A prima vista sembrerebbe che le due facce della medaglia siano del tutto incompatibili. Certo vien da chiedersi perché e per come i bisogni degli affamati, migranti, ignudi, ammalati e prigionieri, non vengano esauriti dai mezzi, potenzialmente notevoli, di una soccorrevole comunità, che invece non si distingue dal resto della società. Sembrerebbe ovvio che se uno credesse veramente a quanto riportato dal vangelo di Matteo, allora non se ne starebbe a discutere promuovere e argomentare, o comunque non potrebbe darsi pace sapendo quel che accade là fuori. Né potrebbe mantenere conto in banca, seconda casa, villeggiature e via dicendo. Non so quale mistero della fede permette di commuoversi profondamente al messaggio di Gesù, e nel contempo rimanere dei prudenti borghesi attenti al calcolo della percentuale.

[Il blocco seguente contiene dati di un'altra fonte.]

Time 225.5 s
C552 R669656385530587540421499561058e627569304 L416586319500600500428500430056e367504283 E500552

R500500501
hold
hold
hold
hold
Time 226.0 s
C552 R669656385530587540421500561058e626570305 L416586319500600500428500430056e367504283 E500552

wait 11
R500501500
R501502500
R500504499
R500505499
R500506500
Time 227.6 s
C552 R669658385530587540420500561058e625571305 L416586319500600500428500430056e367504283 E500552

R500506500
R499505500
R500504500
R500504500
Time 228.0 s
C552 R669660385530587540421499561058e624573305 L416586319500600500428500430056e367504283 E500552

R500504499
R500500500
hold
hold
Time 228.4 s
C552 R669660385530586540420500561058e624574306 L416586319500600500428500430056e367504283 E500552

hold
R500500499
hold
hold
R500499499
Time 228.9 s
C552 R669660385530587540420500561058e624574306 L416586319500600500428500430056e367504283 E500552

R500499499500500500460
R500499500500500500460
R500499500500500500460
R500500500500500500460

Tenendo ben distanti e differenziati questi due lati della medaglia, dando però per scontata la bontà di base almeno delle intenzioni, ovvero senza avazare ipotesi maligne, mi chiedo quali gradienti si possono inventare fra i due estremi. Da una parte una credenza nel fantastico, nell’assolutamente intangibile, che per molti risulterebbe piuttosto problematico. Dall’altra parte una tendenza (che a sua volta può diventare un po’ folle) ad oggettivare la vita in meccanismi, per quanto fluidi.

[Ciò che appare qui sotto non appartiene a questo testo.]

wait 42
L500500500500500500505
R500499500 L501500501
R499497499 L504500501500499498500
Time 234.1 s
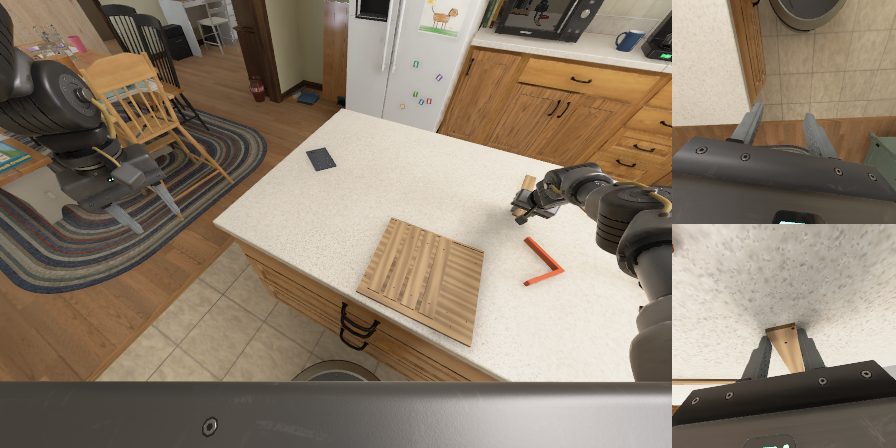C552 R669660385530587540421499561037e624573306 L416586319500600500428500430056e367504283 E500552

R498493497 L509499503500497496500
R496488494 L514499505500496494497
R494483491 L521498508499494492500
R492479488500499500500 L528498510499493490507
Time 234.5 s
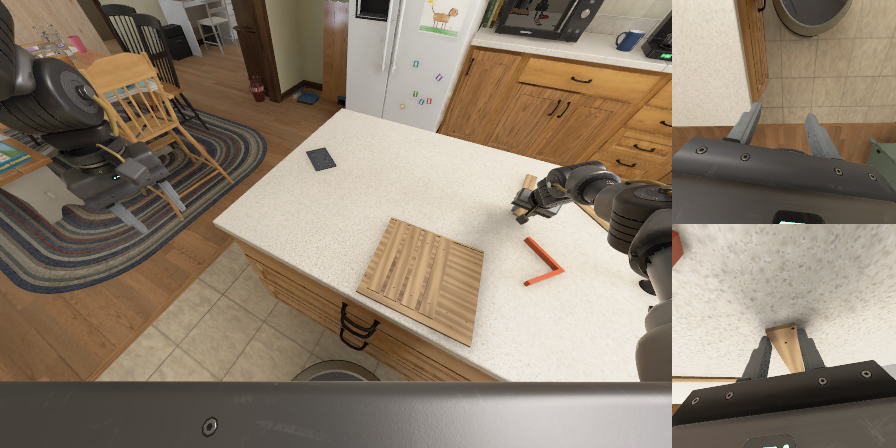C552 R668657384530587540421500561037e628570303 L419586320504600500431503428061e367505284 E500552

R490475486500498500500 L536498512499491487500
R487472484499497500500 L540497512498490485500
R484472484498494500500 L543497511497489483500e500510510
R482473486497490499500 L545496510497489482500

Naturalmente in quella “azione razionale” (il primo lato della medaglia) si dovranno includere anche le “ragioni del cuore”, per cui ogni individuo razionale (o forse è meglio dire “raziocinante”) anche per le stesse “ragioni” (del cuore) valuterà i piaceri e relativi scotti che intende attraversare nella propria vita. Così come un individuo (posto indifferntemente  sull’uno o sull’altro lato) per istinto gregario preferirà annullare le proprie ansie nell’abbraccio caloroso e obnubilante di una qualche setta di appartenenza – peculiarità che mi sembra entrambi i lati possano avere in comune. Tuttavia entrambi i segmenti mi sembra rappresentino di fatto soluzioni tipiche, con l’inclinazione a replicarsi. E ho l’impressione che  se lanciassimo la medaglia e la lasciassimo cadere – a caso – uno qualsiasi dei lati varrebbe quanto l’altro.  Poco. E infatti è praticamente impossibile usare uno solo dei lati, mentre è chiaro a tutti che per poterla spendere bisogna che la medaglia sia intera.

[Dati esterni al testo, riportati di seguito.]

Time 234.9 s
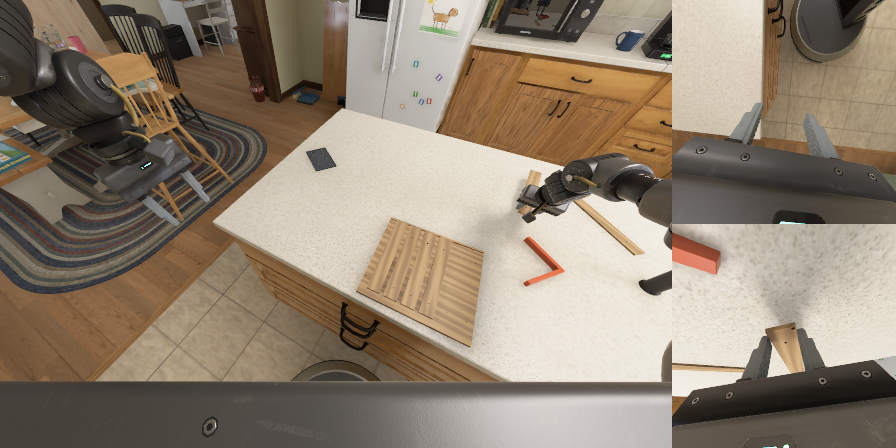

Note: il testo  qui sopra riprende quasi per intero (tranne l’ultima che frase che compare come riassunto del post) un post di Elio Copetti.  Ho cercato di trascriverlo con parole mie, ma non ci sono riuscita, forse perchè mi piaceva così com’era. Anzi, probabilmente rimaneggiandolo l’ho peggiorato. Appena riesco inserisco il link.